What I want to do
in this video is talk a little bit about maybe
why the plates are actually moving in the first place. And nothing I'm talking
about in this video has been definitively proved. This is just kind of the current
thinking, the leading thinking, on why plates are
actually moving. Although we haven't seen
the definitive evidence yet, and it's probably a combination
of a bunch of things. Now, before we even
talk about plates, let's just talk
about convection. And you might already be
familiar with the term, but just in case
you're not, let's do a little bit of
review of convection. So let's say I have
a pot over here. So that is my pot. And it contains some water. So I have water in my pot. And let's say I only
heat one end of the pot. So I put a flame right over
at that end of the pot. So what's going to happen? Well, the water that's
right over the flame is going to be warmed up more
than any of the other water. So this water is
going to get warm. But when it gets warm, it
also becomes less dense. When you have a fluid,
if you warm it up, the molecules are
vibrating more. They have more kinetic energy. They're going to a bounce
further distances away from each other. They will become less dense. And if you have something
that's less dense, and it's surrounded by
things that are more dense, and we're dealing in kind
of a fluid state right here, that warm, less dense water
is going to move upwards. It's going to move upwards. Well, when it moves upwards
something has to replace it. So you're going to
have cooler water from this side of the
container kind of replacing where that water was. Now, this water, as it rises,
what's going to happen to it? Well, it's going to cool down. It's going to get
further from the flame. It's going to mix with maybe
some of the other water, or transfer some of
its kinetic energy to the neighboring water. So it'll cool down. But once it cools down,
what's it going to want to do? Remember, in general, the
closer you are to the flame. So the water closer to
the flame in general is going to be warmer.

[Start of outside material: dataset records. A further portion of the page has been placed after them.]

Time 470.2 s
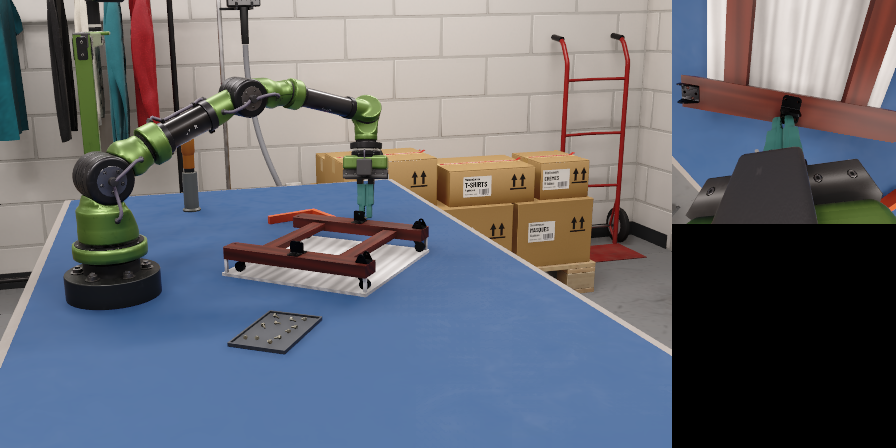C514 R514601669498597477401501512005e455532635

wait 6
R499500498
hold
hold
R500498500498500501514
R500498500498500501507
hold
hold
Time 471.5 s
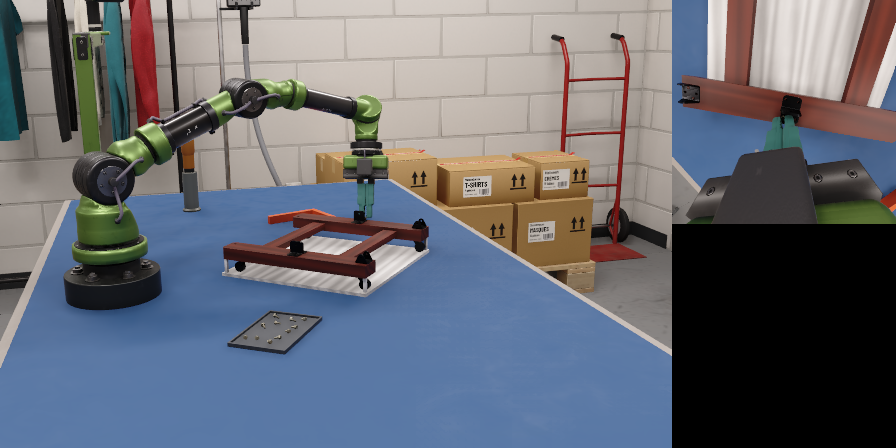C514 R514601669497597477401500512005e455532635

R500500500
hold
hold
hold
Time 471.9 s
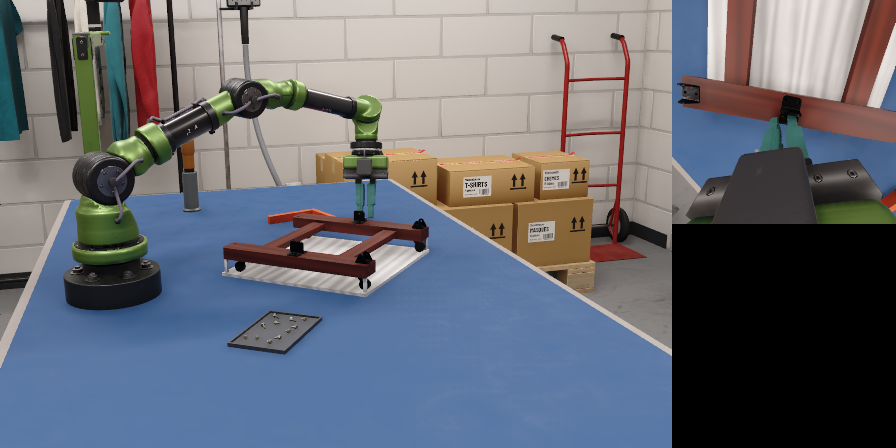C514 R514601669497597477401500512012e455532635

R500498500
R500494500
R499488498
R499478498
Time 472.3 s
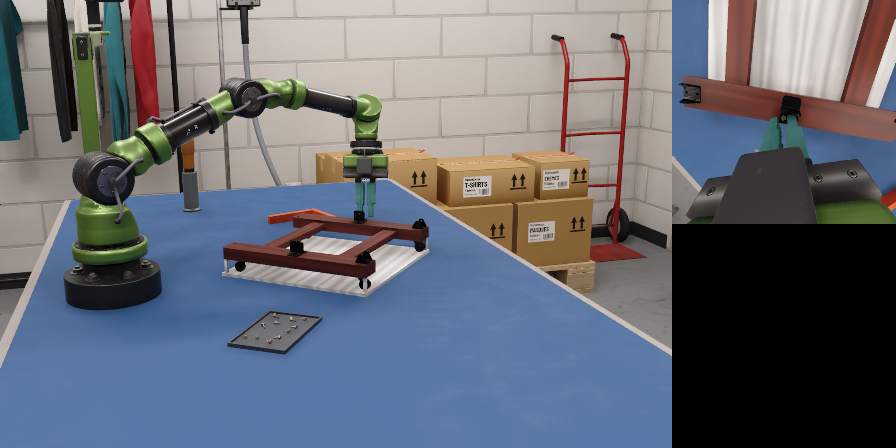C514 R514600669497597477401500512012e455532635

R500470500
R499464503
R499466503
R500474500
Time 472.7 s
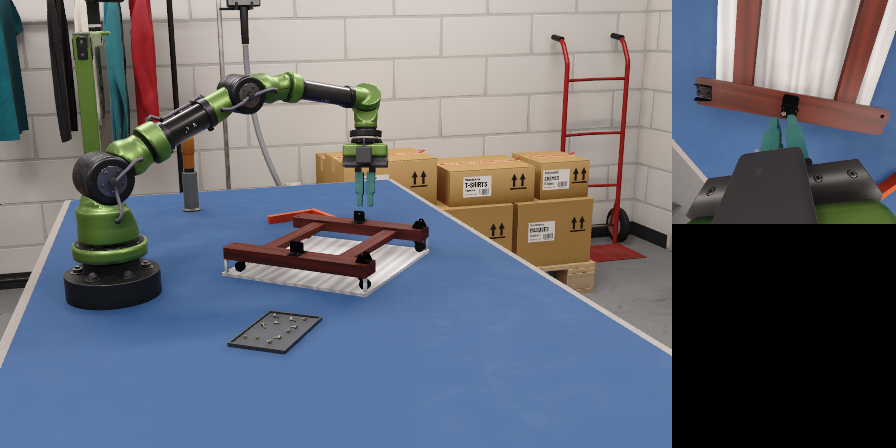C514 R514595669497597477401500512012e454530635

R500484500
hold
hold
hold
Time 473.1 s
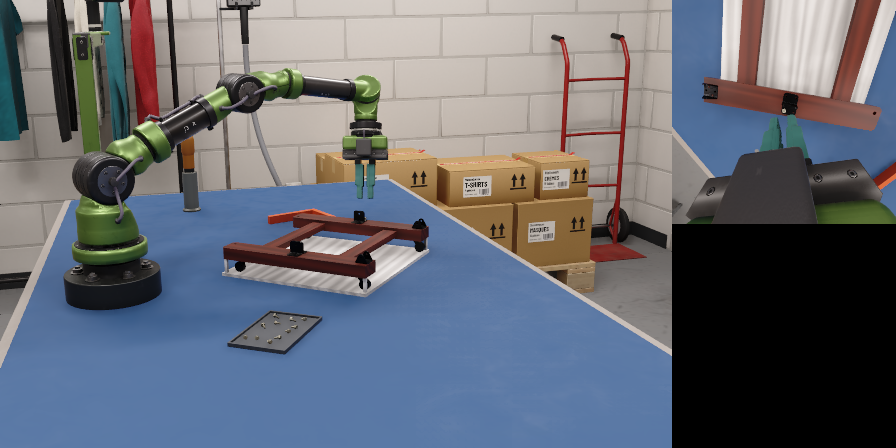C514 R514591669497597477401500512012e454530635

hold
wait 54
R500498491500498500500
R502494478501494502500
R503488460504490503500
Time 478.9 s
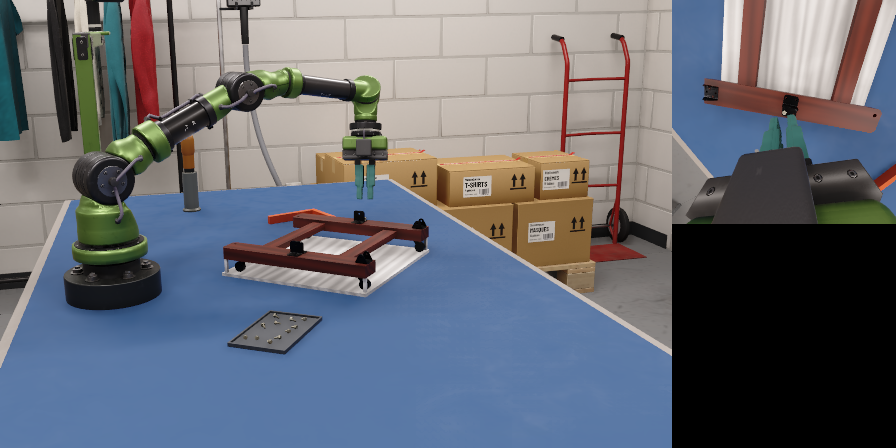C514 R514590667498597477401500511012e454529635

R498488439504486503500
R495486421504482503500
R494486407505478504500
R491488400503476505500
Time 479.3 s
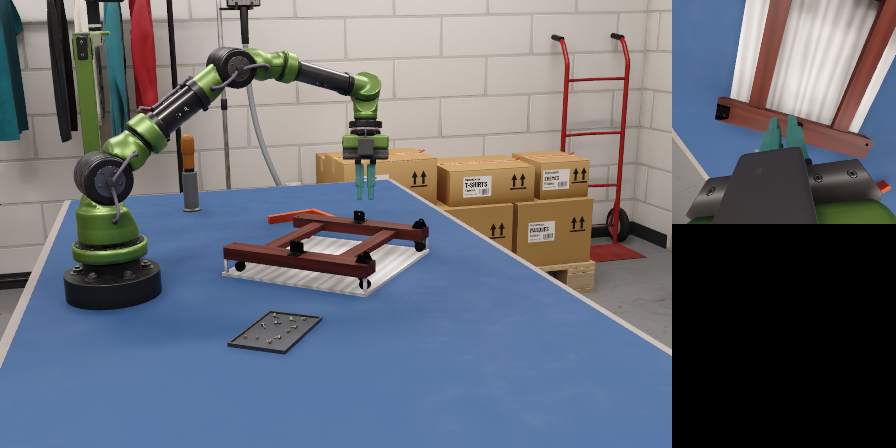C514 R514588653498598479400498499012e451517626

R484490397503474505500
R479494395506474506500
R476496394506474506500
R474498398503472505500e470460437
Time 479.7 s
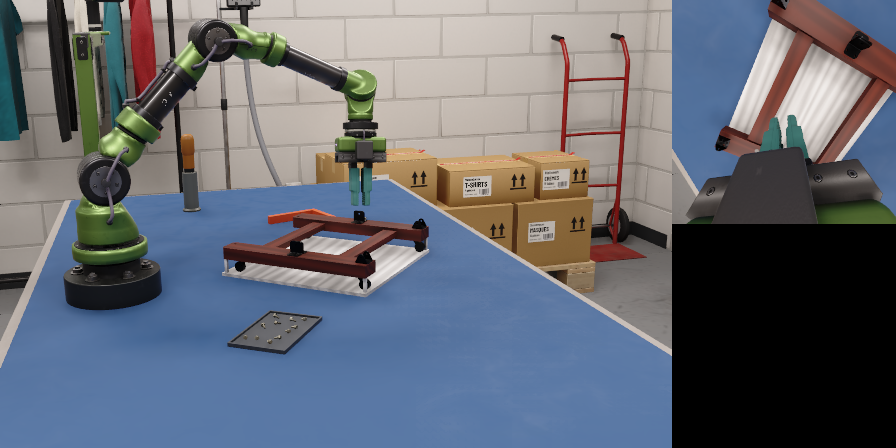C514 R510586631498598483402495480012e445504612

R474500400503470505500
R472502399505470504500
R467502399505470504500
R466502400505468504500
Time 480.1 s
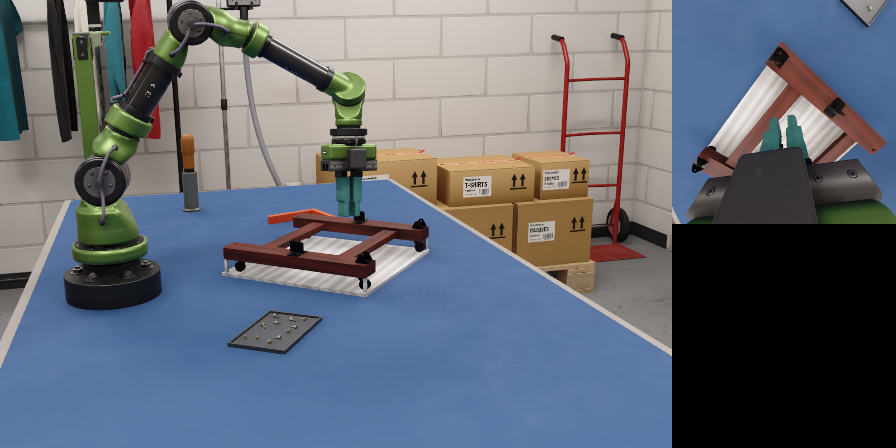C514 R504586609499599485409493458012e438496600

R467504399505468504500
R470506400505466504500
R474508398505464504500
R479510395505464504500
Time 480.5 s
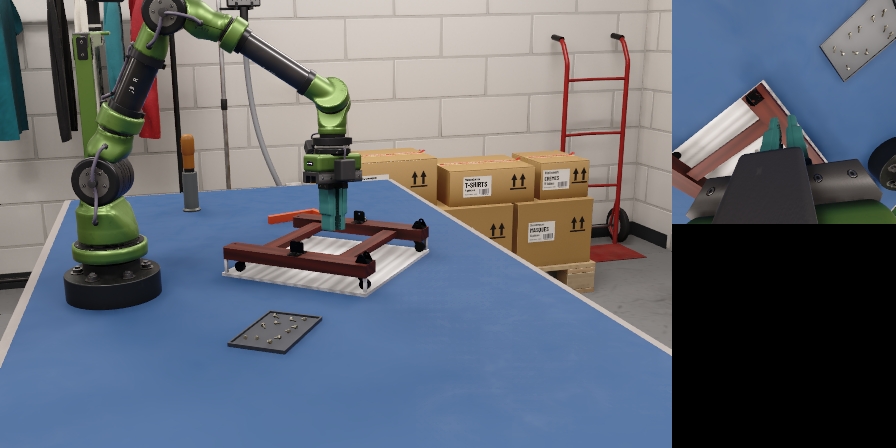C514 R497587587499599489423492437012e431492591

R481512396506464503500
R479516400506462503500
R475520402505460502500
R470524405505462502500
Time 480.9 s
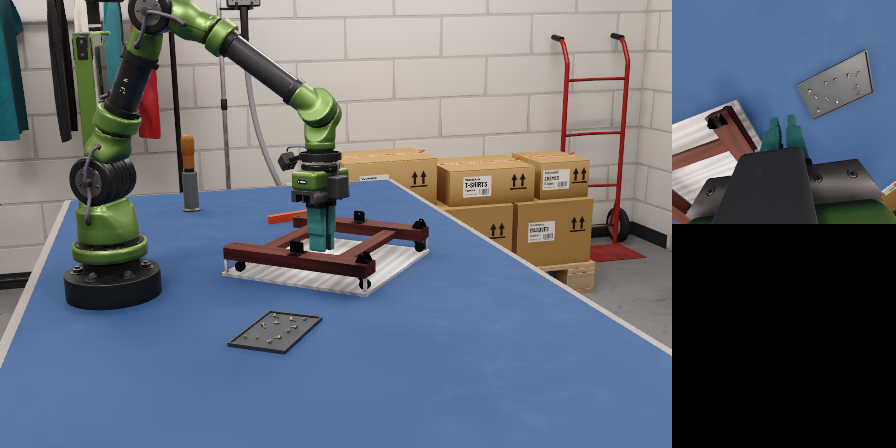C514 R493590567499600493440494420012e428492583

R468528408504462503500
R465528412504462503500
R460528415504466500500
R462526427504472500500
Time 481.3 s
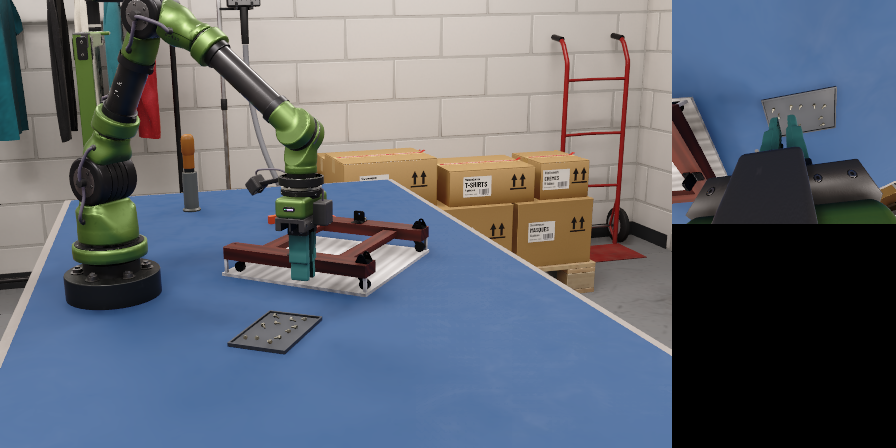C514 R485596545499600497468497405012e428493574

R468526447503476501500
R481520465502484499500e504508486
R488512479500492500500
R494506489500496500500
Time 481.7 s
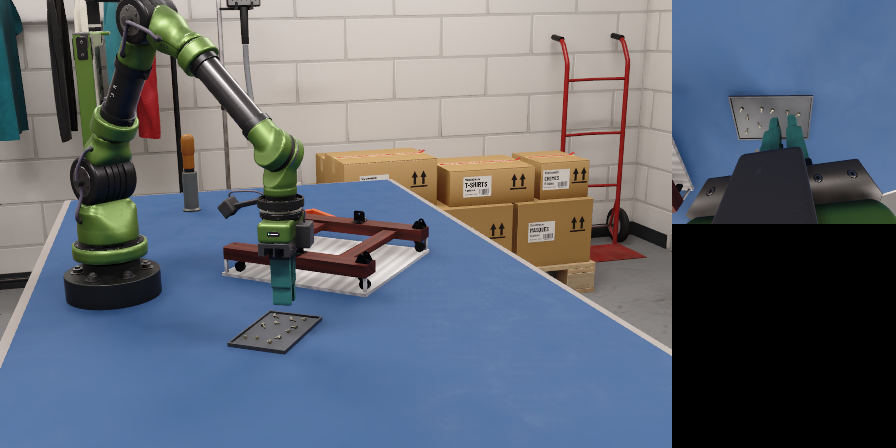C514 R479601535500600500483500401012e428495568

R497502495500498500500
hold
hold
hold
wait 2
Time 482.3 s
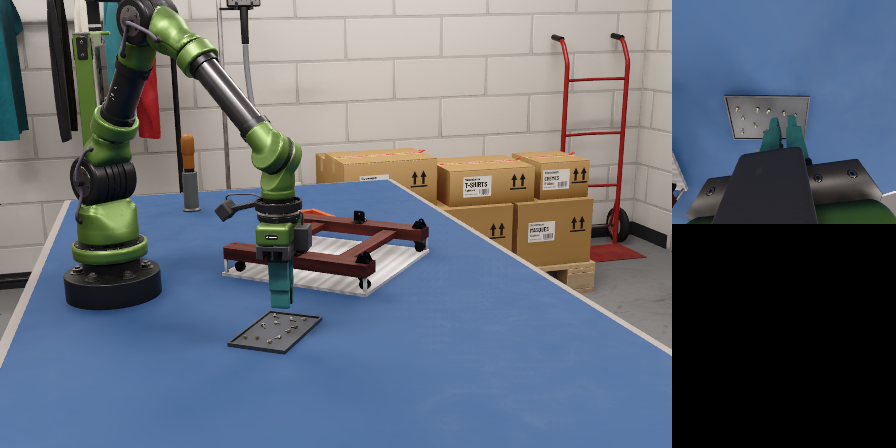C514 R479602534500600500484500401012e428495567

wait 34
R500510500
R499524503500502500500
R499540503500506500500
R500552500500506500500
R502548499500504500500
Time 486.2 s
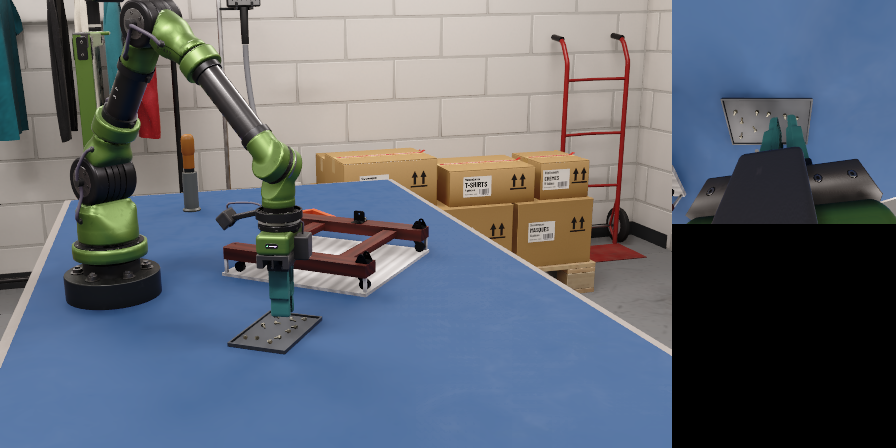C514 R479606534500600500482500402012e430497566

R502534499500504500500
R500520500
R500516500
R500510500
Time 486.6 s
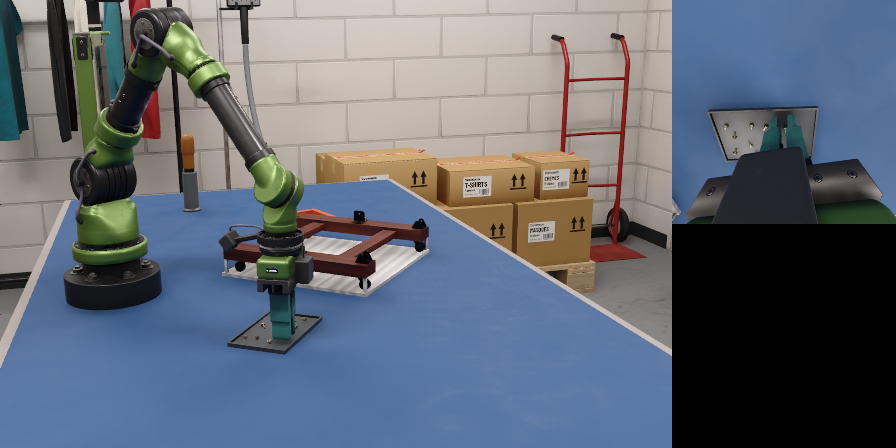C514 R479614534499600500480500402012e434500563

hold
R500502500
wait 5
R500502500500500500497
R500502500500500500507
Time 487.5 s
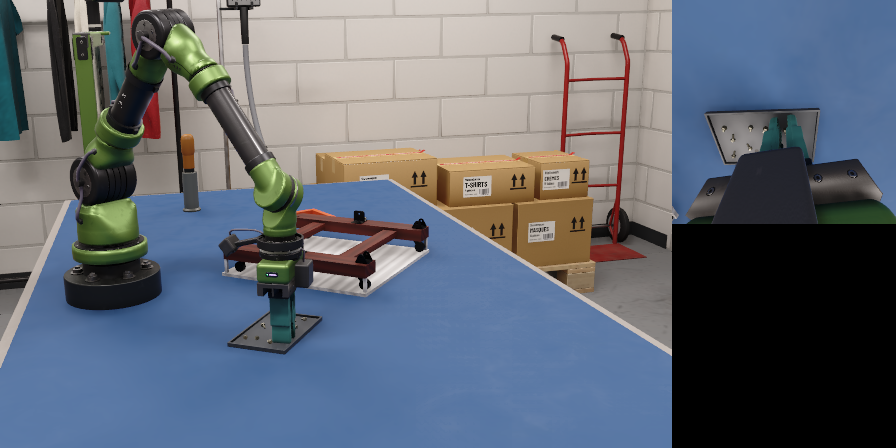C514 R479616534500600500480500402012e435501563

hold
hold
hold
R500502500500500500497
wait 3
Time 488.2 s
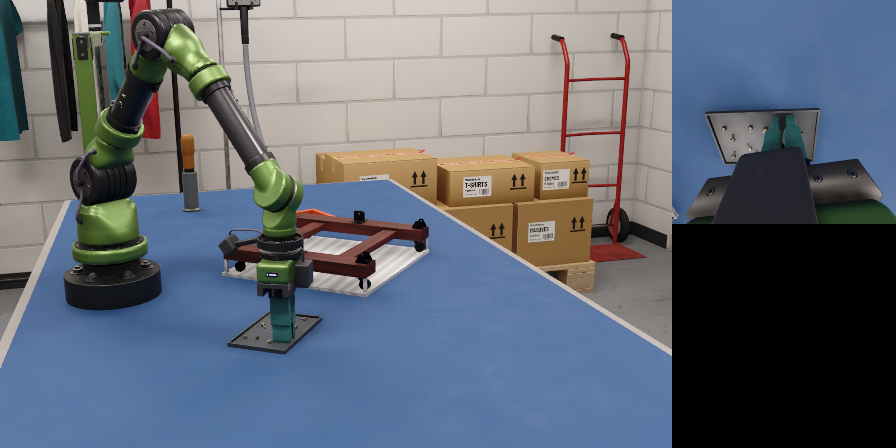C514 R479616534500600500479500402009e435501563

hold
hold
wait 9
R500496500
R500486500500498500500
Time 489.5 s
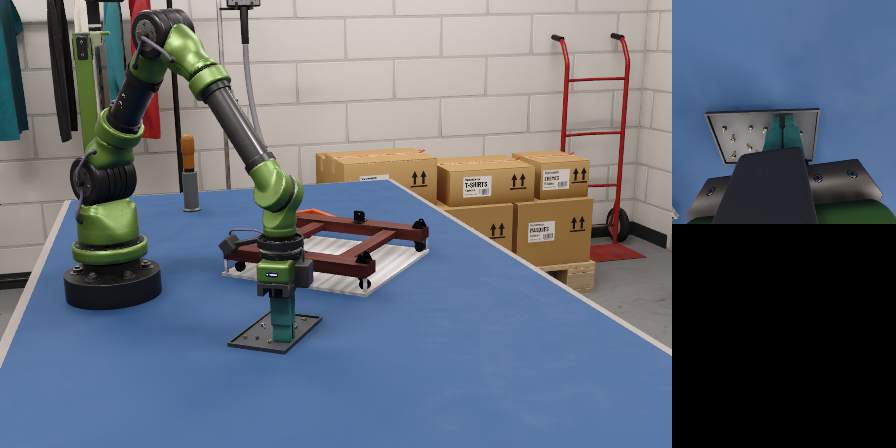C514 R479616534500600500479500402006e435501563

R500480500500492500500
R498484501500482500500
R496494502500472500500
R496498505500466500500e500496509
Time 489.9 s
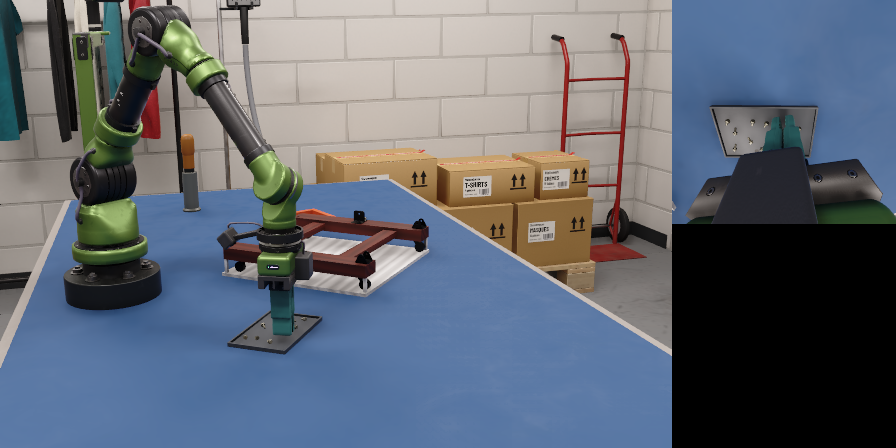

So all of this stuff
is going to be warmer, and all of this stuff up
here, like the coldest water, is always going to be
furthest from the flame. And so the coldest water
is going to be over here. But remember, the coldest water
is also the densest water. So this water over
here is dense. And so it will sink. It's denser than
the water around it. And it also helps
replace the water that's going here to
get warmed up again. And so what you do is
you have this cycle here. Warm water rises, moves
over to the right down here, and then goes back down as it
cools down, and it's dense, and then it gets
warmed up again. And so this process,
essentially what it's doing is it's transferring the heat. It's allowing the heat to be
transferred from this one spot throughout the fluid. And so we call this
process, this is convection. Now, the reason why we
think the plates are moving is because we think that there
are similar types of convection currents in the
asthenosphere, in the mantle, in the more fluid
part of the mantle. Remember, most of the mantle
you can kind of view it as this mooshy, spongy, not
quite liquid, but not quite solid state, kind of plastic. It can kind of moosh past. It can kind of flow like super,
super, super thick, like super viscous fluid. So not quite solid,
not quite liquid. But the same thing
could be happening. You have certain areas
in the mantle that are hotter than others,
and this particular in the asthenosphere. And those areas,
that's where you're going to have the material
in the mantle move up, because it's
hotter, it's less dense, and it will move up. And maybe it'll cause one
of these divergent rifts where kind of plate material
and crustal material is forming. And then as it moves
up, it cools down, and eventually sinks, only
to get heated up again. So it has this kind
of circular motion just like we saw with
the boiling water. And so that process, remember
this isn't completely liquid. It is rocky. So it's going to
potentially be able to take other things with it. It could maybe drag the
crust along with it. Or I should say it could
drag the lithosphere along with it, not just the crust. It could drag all this rigid
rock up here along with it, causing it to move in
that general direction. So you have the drag there. You could also imagine this
kind of a suction effect, where, if you view
it as a fluid, you have a bunch of
fluid coming down here. So it would kind of pull
the lithosphere down at those points, and it would
kind of push the lithosphere up at those points. So you have these
convection currents that are essentially driving it. These aren't going to be super
fast moving fluid convection currents, like you would
expect with boiling water or with heated water. These would be slow moving
convection currents, but they're moving
enough, and they're able to kind of put enough
drag on the lithosphere to take the lithosphere
along with it. And so that's kind
of at a high level the dominant theory as
to why they're moving. There's other ones
that talk about maybe these lithospheric plates,
they kind of thicken as they move further
away from this area where the ridge is forming. And if we look at this
oceanic crust right over here. And so over time,
they're denser over here, because there's more cooled
down material at these points. And it's already
a little bit lower because this is where a lot
of the land is being created. And so there's maybe some
gravitational effects. But the dominant
effect, we think, is due to this convection
in the upper mantle.